Relationship between convex functions and coercivity

Question

I was struggling with this problem:

Let $f : \mathbb{R}^n \to \mathbb{R}$ be continuously differentiable convex function. Show that for any $\epsilon > 0$ the function $g_\epsilon (x) = f(x) + \epsilon \|x\|^2$ is coercive.

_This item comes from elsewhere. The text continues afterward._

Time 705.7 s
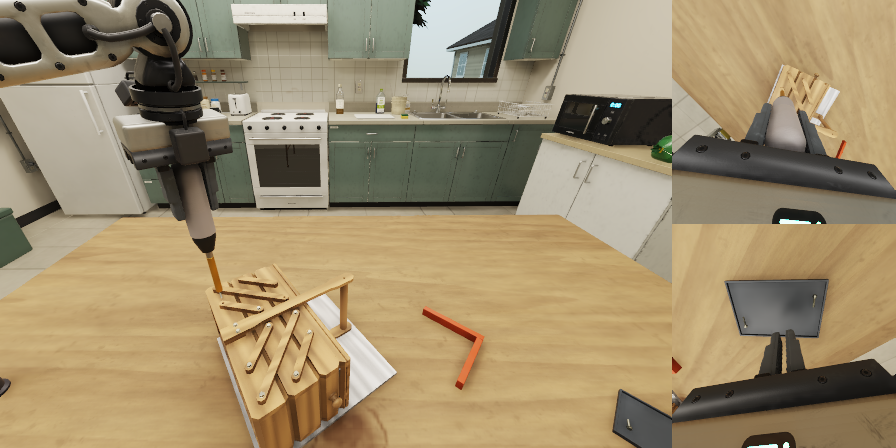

I'm a little confused as to the relationship between a continuously differentiable convex function and coercivity. I know the definitions of a convex function and a coercive function, but I'm unsure if they're related in some way that would help me prove this. Any hints?

Thanks

Answer 1

We have $f(x) \geq f(z)+\langle \nabla f (z),x-z\rangle$ for a fixed $z$. Now estimate below using Cauchy-Schwarz as follows: \begin{align*} \epsilon\|x\|^2 + f(x) &\geq \epsilon\|x\|^2+ f(z)+\langle \nabla f (z),x-z\rangle\\ &\geq \epsilon \|x\|^2 +f(z) - \|\nabla f(z)\|\cdot\|x-z\|\\ &\geq \epsilon \|x\|^2 +f(z) - \|\nabla f(z)\|\cdot \left(\|x\|-\|z\|\right)\\ &\to \infty \quad \text{as $\|x\|\to\infty$.} \end{align*}

Answer 2

If $x_1, x_2 \in \mathbb R^n$ then \begin{align} \langle x_1 - x_2, \nabla g_\epsilon(x_1) - \nabla g_\epsilon(x_2) \rangle &= \langle x_1 - x_2, \nabla f(x_1) + 2 \epsilon x_1 - (\nabla f(x_2) + 2 \epsilon x_2) \rangle \\ &= \underbrace{\langle x_1 - x_2, \nabla f(x_1) - \nabla f(x_2) \rangle}_{\geq 0} + 2 \epsilon \underbrace{\langle x_1 - x_2, x_1 - x_2 \rangle}_{\|x_1 - x_2 \|_2^2} \\ &\geq 2 \epsilon \|x_1 - x_2 \|_2^2. \end{align} This shows that $g_\epsilon$ is coercive.

(The inequality $$ \langle x_1 - x_2, \nabla f(x_1) - \nabla f(x_2) \rangle \geq 0 $$ expresses the fact that $\nabla f$ is monotone.)